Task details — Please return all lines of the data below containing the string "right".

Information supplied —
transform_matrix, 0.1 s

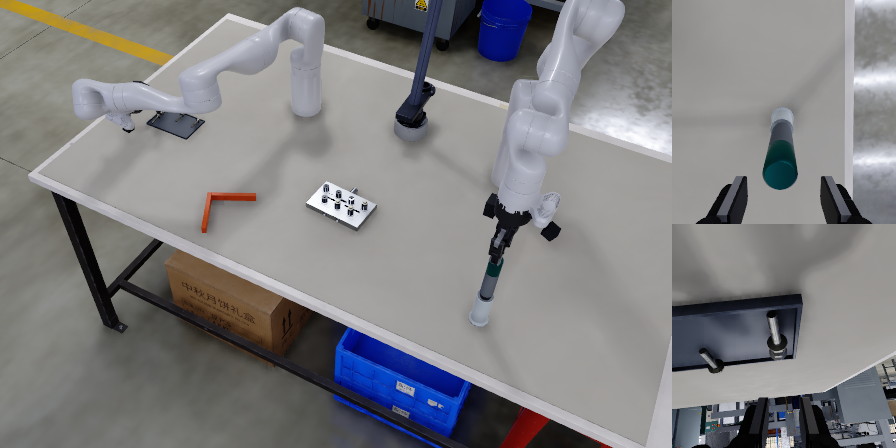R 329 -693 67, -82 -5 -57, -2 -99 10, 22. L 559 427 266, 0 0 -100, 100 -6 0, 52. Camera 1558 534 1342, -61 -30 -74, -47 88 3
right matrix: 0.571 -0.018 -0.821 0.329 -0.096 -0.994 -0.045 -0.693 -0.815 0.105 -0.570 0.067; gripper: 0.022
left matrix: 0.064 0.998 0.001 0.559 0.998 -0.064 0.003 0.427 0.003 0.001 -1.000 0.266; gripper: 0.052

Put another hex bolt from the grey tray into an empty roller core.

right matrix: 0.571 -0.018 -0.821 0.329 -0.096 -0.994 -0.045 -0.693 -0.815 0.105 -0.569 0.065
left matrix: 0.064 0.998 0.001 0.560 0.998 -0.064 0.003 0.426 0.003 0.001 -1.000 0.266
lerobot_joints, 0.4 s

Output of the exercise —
right matrix: 0.571 -0.018 -0.821 0.329 -0.096 -0.994 -0.045 -0.693 -0.815 0.105 -0.570 0.067; gripper: 0.022
right matrix: 0.571 -0.018 -0.821 0.329 -0.096 -0.994 -0.045 -0.693 -0.815 0.105 -0.569 0.065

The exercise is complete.